“BEE” READY: It’s Bee Club!


Selaam Dollisso, Online Managing Editor

It’s the year 2050. The world has contended with the reunion of North and South Korea, the effects of climate change, and a Kanye presidency. Produce levels have reached an all-time low, and there is no longer enough food to sustain the massive population. It would seem that only a problem so vast could cause such a catastrophe, but this is not the case.

The culprits are actually quite small. Bees: the hardworking bundles of yellow and black who pollinate day in and day out, contributing to an estimated one-third of the world’s food supply. Bees are one of the most important species on the planet because of their necessity not only support our own survival, but to power essentially every food chain in our ecosystem. Devastatingly, for the first time in the nation’s history, seven bee species, native to Hawaii, have been placed on the endangered species list.

According to a recent article by CNN, the “ U.S. loses 30-70% of honey bee colonies a year”. There are two categories of bees to be concerned with: honey bees and wild bees- each with their own reasons for population reduction. Honey bees, as stated in their name, are used for the commercial sale of honey. The accumulation of their lives’ work is scraped from honey combs and drizzled into our lives, one supermarket shelf at a time. Wild bees are not confined for commercial use and are still out doing their thing in nature. The main reason the wild bees are dying is because of the dissipation of their environment.
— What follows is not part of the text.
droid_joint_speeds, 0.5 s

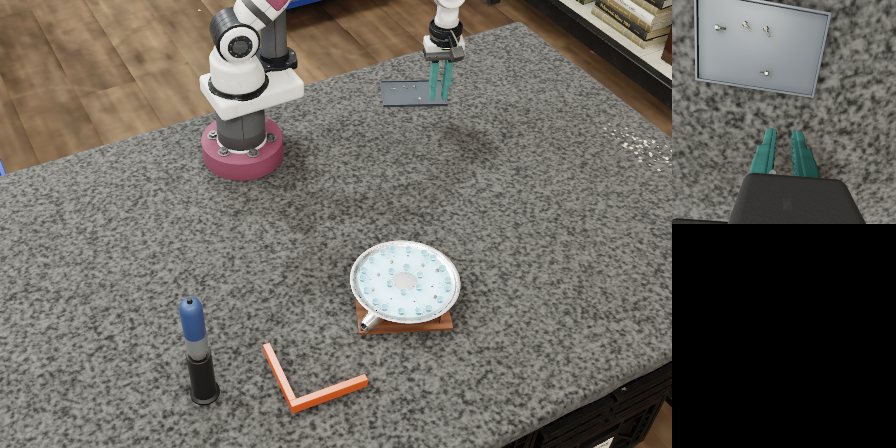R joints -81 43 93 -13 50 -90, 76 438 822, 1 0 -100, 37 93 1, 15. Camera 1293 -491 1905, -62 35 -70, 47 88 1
Dr. Christopher Conolly of Dundee University states why this is such an urgent matter in an interview with CNN: 

“In the U.K. we’ve lost 97% of all our wild-flower meadows. These are places where the wild pollinators live, nest. If we destroy these, then we reduce the food available for them and the very diet they need, and also places to nest over winter. And if we lose the wild pollinators, if anything happens to our honey bees, we’ll be in a very serious position.”

Pesticides have a multitude of negative effects on bees including inhibiting their ability to do high-end cognitive thinking such as, learning, navigation, and communication. There has also been a study on male bees where the chemicals acted as a contraceptive- only worsening the case of population drop. Without shelter, flowers to feed on, and pesticides infecting their hives, bees are continuing to die off in big waves. No matter how much we hate their sting, we need them in order to survive. In the words of Barry Bee Benson in “The Bee Movie”, it’s time for us to start “thinking bee”.imgres-3

Juniors Deeksha Sarda and Eileen Murray are doing just that, creating Ames High’s first club dedicated solely to these proud pollinators by brainstorming solutions and informing students (and the public) about this devastating problem. The inspiration for this one-of-a-kind club came from their AP Biology final. 

“[We] won’t be able to maintain current produce levels without…  bees… unless an alternative method is found.We decided to start the club to raise awareness and to help save bees.”, the two shared. 

The club’s goal is to have a lot of discussion in order to gain knowledge about the various problems causing this decline in bees and brainstorm solutions.

“We hope to use that knowledge by [doing] outreach projects… hopefully [we can] teach… kids and get them excited… to help. We are also considering going to a Story County Conservation program or even a honey farm!”

Additionally, they plan on having fundraisers here at Ames High to raise awareness among students, as well as raise money for a few year-long projects.

“One of our main goals is to build 2-3 pollinator hotels and donate them to parks around Ames. They’re basically wooden structures that provide a place for native bees to live since humans are depleting them of their natural homes.”

The club meets in Ms. Edster’s room during Friday Plus Periods. “Bee” there, or be square.